As encomendas em restaurantes tendem a ser especialmente rígidas porque as pessoas chegam muitas vezes já com a refeição em mente, e não com um “orçamento” para bebidas.
“Estes resultados sugerem que os impostos sobre bebidas açucaradas podem não ser eficazes a reduzir o consumo de calorias de bebidas em restaurantes de restauração rápida, em comparação com os supermercados”, afirmou Rummo.
O que os dados não captaram
Um ponto cego estava no consumo dentro do restaurante, porque as bebidas de fonte com auto-serviço mantiveram as calorias das bebidas consumidas no interior fora do conjunto de dados.
A equipa conseguiu acompanhar bem os pedidos no serviço ao carro, mas não conseguiu apurar quanto refrigerante cada pessoa serviu no interior.
O Condado de Cook, a região da área de Chicago onde se localizava a maior parte dos restaurantes taxados, representou 47 dos 60 locais, e o imposto terminou ao fim de quatro meses.
Estas lacunas não anulam o resultado, mas limitam até onde ele deve ser extrapolado.
Como diferem estudos anteriores
Fora dos restaurantes, a literatura de revisão mais ampla parece mais robusta, com impostos sobre bebidas implementados associados a 15% menos vendas.
A evidência em restaurantes tem sido mais escassa, e uma análise anterior em Filadélfia encontrou quedas sobretudo em bebidas de sumo abrangidas pelo imposto.
Isto torna o novo artigo relevante não por ter encerrado o debate, mas por ter testado vários locais em simultâneo.
O contraste sugere que menus de restaurante, pacotes de refeição e rotinas podem desviar os efeitos das políticas de formas que os corredores dos supermercados não reproduzem.
Política para além das bebidas
Duas cidades ainda deram sinais de que algo mais pode ter mudado, mesmo quando as calorias das bebidas, por si só, se recusaram a descer.
Filadélfia apresentou menos calorias totais por pedido, e Oakland mostrou uma descida semelhante, apontando para alterações mais amplas no que as pessoas escolheram comer.
O debate público em torno dos impostos pode ter influenciado escolhas de forma indirecta, ou os clientes podem ter mudado para refeições mais pequenas.
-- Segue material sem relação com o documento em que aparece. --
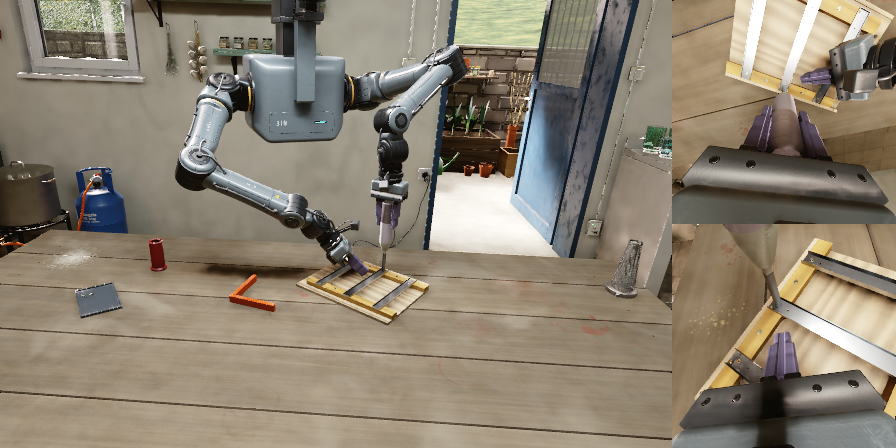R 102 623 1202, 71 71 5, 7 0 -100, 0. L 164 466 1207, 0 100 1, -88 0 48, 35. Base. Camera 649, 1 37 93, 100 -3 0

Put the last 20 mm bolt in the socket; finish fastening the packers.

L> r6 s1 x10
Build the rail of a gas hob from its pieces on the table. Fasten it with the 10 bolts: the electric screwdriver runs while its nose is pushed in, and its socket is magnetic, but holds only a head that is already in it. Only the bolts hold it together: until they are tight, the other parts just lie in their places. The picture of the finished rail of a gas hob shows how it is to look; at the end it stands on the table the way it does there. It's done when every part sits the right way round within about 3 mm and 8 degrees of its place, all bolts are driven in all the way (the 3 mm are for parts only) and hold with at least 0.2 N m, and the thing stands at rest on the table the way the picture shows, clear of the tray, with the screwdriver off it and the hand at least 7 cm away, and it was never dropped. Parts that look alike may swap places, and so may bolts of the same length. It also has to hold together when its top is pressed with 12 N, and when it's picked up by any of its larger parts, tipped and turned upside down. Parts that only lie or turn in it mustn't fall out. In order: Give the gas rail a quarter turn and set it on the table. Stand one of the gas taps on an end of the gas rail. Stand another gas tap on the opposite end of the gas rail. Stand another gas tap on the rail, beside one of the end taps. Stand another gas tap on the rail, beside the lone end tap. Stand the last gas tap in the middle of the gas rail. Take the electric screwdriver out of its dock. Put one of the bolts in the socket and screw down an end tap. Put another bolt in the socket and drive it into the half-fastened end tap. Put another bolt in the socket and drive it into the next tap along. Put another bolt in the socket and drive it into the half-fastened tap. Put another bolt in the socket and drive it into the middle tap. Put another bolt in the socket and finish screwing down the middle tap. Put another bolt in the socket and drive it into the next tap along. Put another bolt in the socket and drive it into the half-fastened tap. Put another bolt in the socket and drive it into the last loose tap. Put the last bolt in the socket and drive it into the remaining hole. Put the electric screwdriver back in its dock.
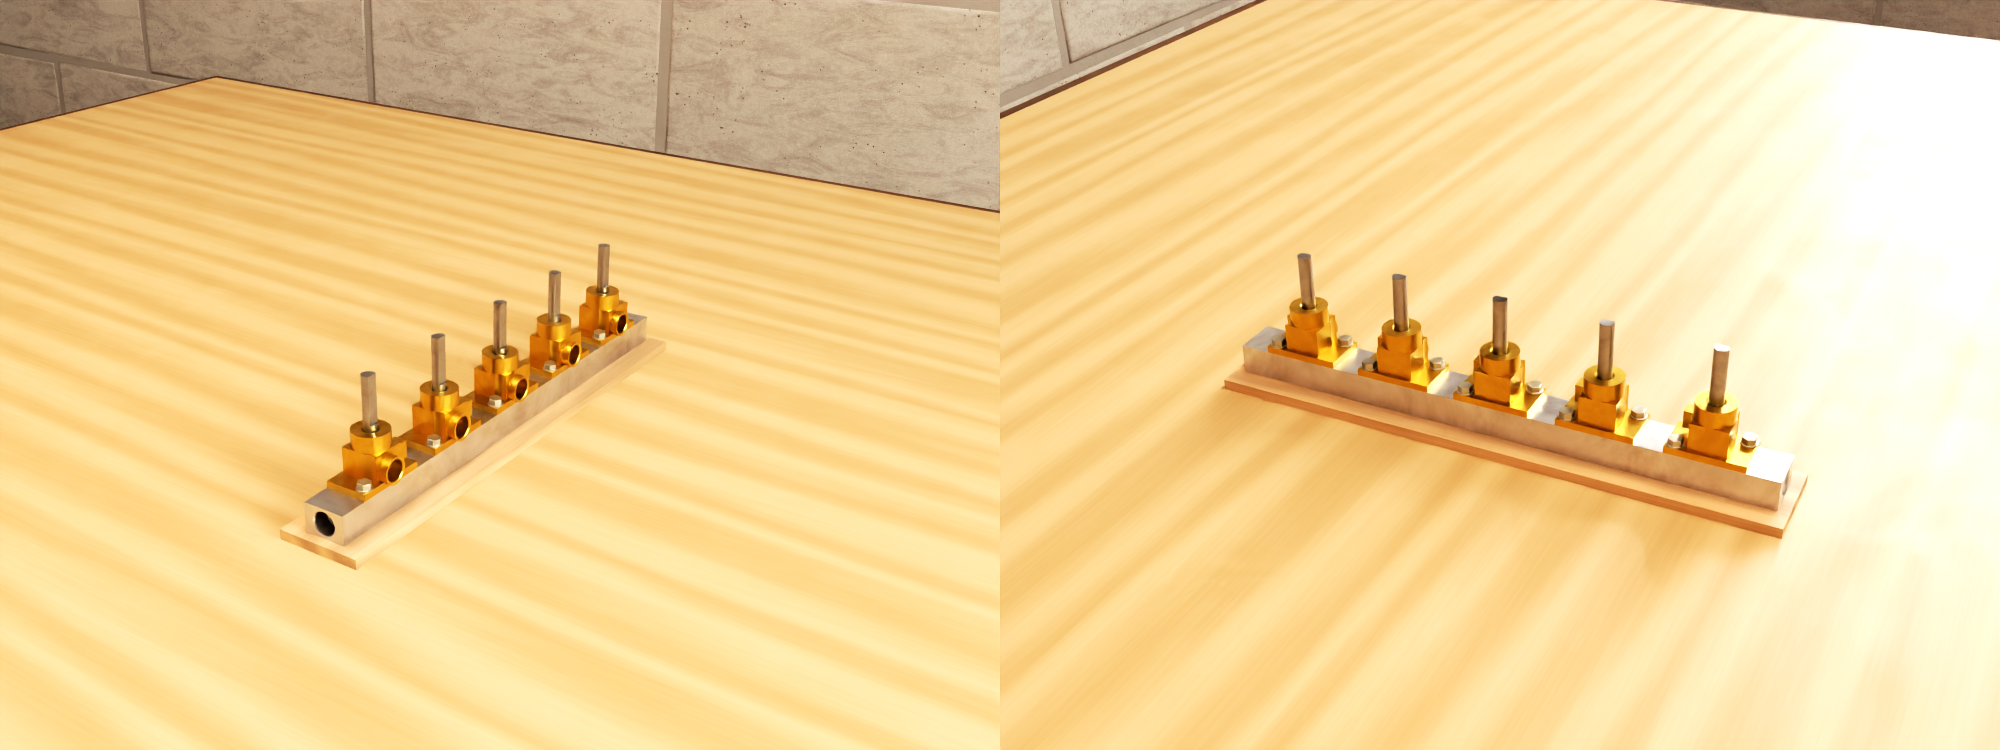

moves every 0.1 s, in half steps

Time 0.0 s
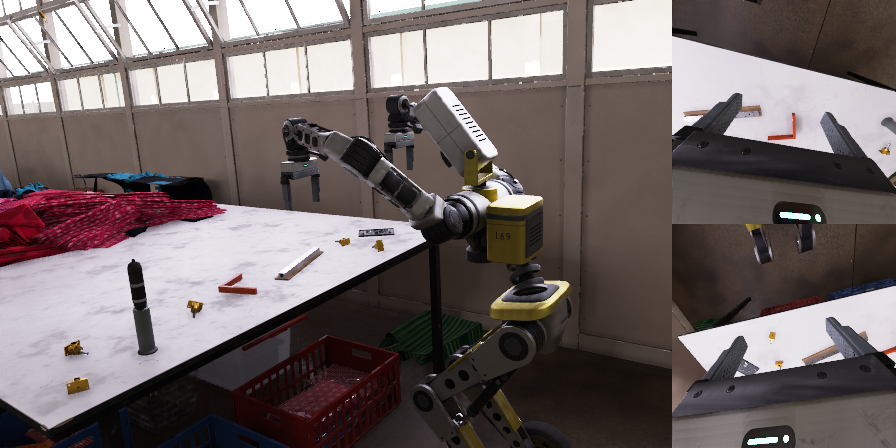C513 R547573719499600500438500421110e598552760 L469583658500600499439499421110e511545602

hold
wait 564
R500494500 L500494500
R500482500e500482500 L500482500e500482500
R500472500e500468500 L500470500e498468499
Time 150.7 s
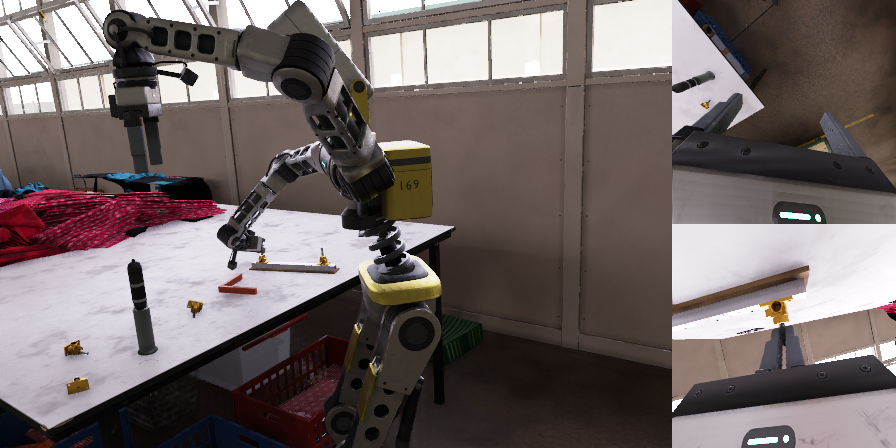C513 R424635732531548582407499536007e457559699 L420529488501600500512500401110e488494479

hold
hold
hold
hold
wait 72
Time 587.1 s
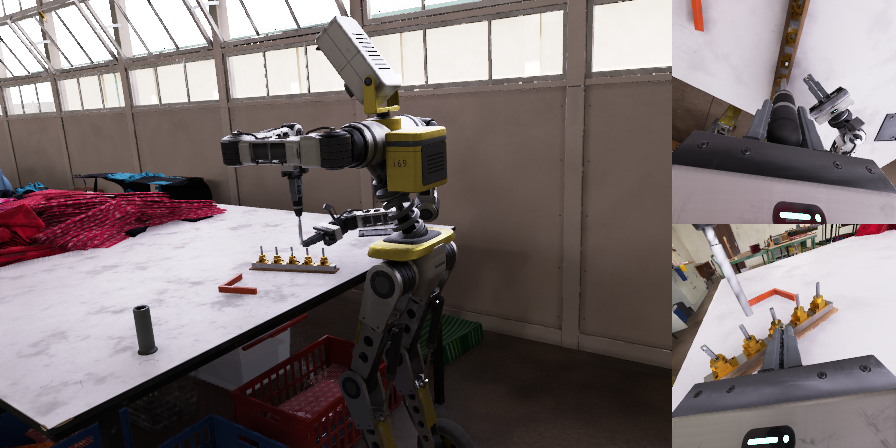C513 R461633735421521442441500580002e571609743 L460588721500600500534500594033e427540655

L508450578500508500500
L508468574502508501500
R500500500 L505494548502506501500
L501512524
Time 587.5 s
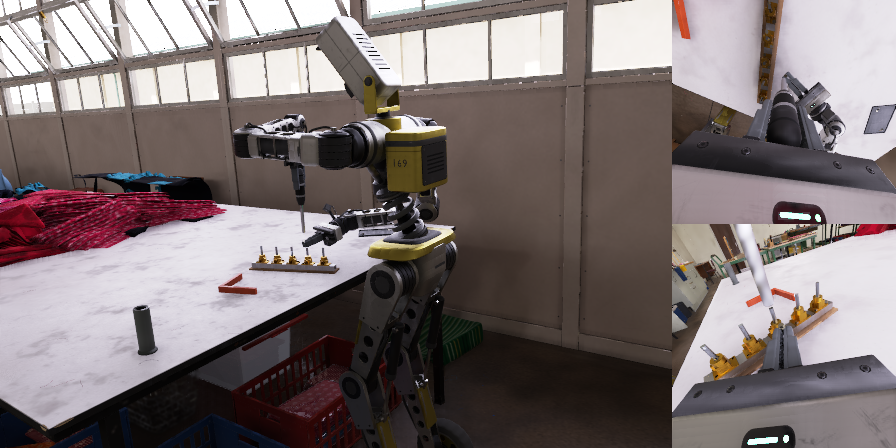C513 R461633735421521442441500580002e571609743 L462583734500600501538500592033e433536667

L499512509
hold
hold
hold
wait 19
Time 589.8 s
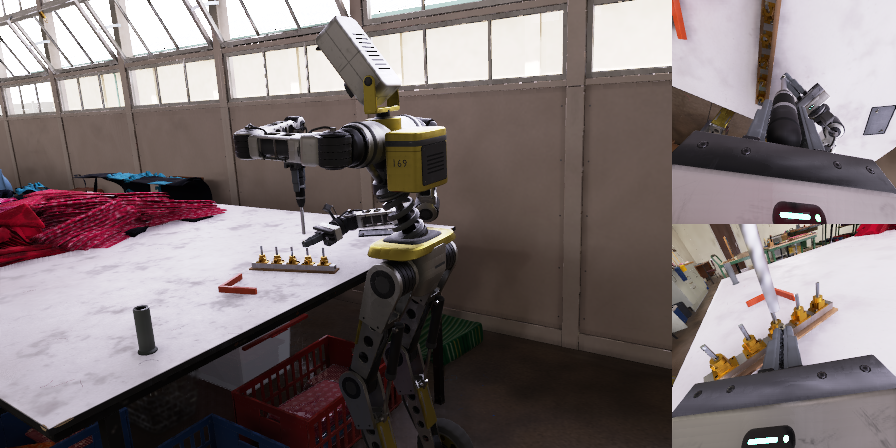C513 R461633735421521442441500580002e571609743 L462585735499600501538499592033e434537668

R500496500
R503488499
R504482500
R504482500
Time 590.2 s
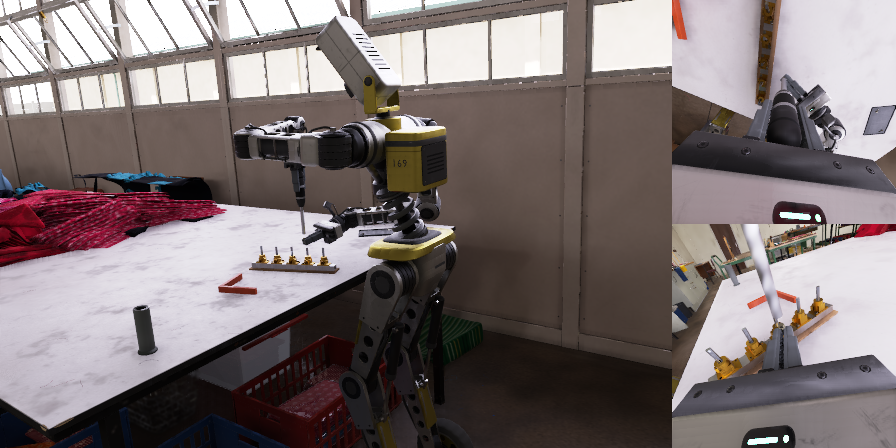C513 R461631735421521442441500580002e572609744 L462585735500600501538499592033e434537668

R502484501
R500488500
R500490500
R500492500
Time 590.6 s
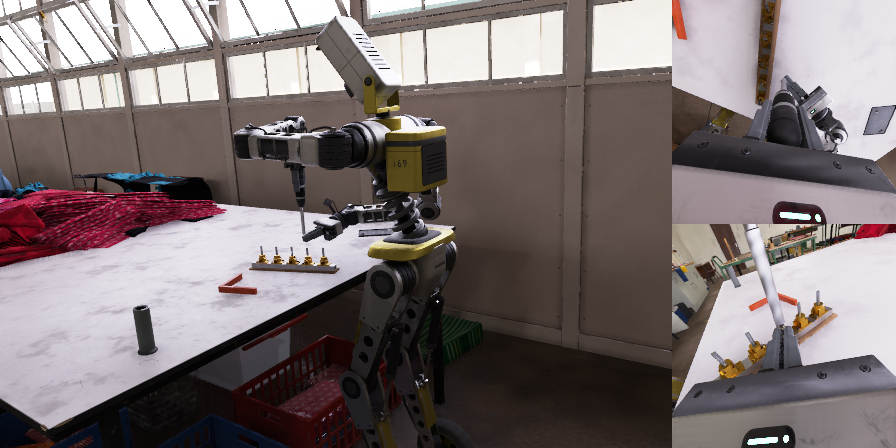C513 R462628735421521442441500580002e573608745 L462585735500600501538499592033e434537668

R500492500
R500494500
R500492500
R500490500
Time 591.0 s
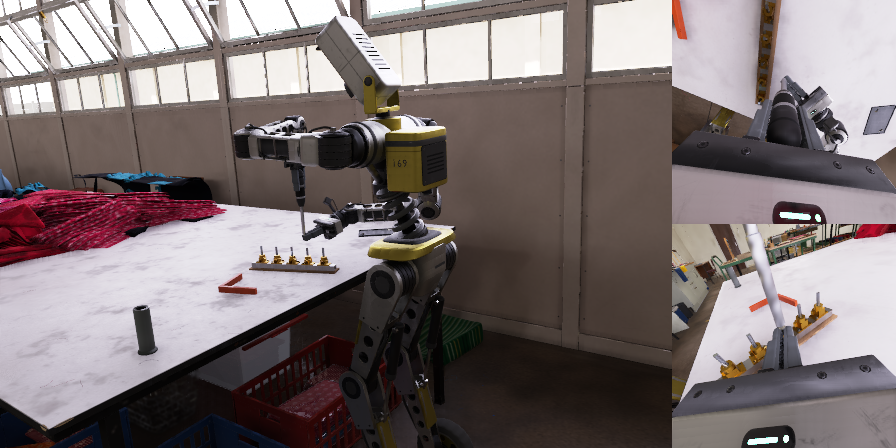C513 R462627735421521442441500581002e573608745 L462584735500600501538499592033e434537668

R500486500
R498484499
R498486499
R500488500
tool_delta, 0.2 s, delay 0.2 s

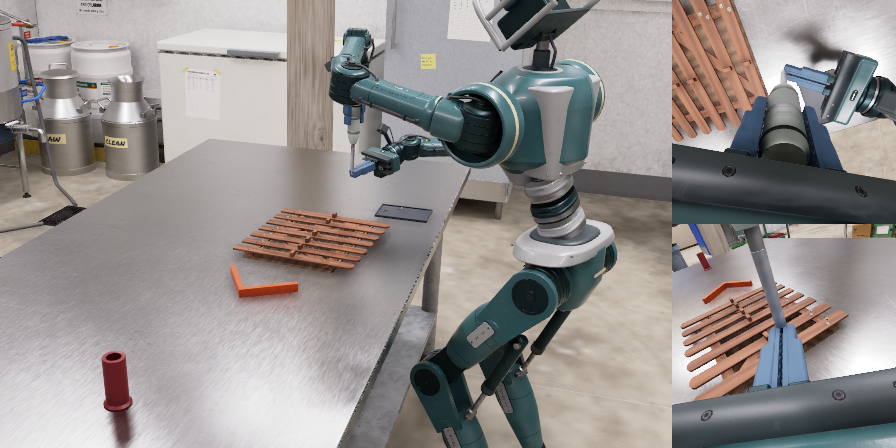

Rummo defendeu que os impostos nos Estados Unidos podem simplesmente ser demasiado reduzidos para alterar o comportamento de clientes de restauração rápida.
Direcção do imposto sobre bebidas açucaradas
A lição mais clara é que um imposto pode funcionar nos supermercados e, ainda assim, falhar o alvo na janela do serviço ao carro.
Impostos mais elevados, mudanças de menu mais fortes ou regras que separem as bebidas dos menus combinados podem ser mais determinantes do que pequenas sobretaxas, por si só.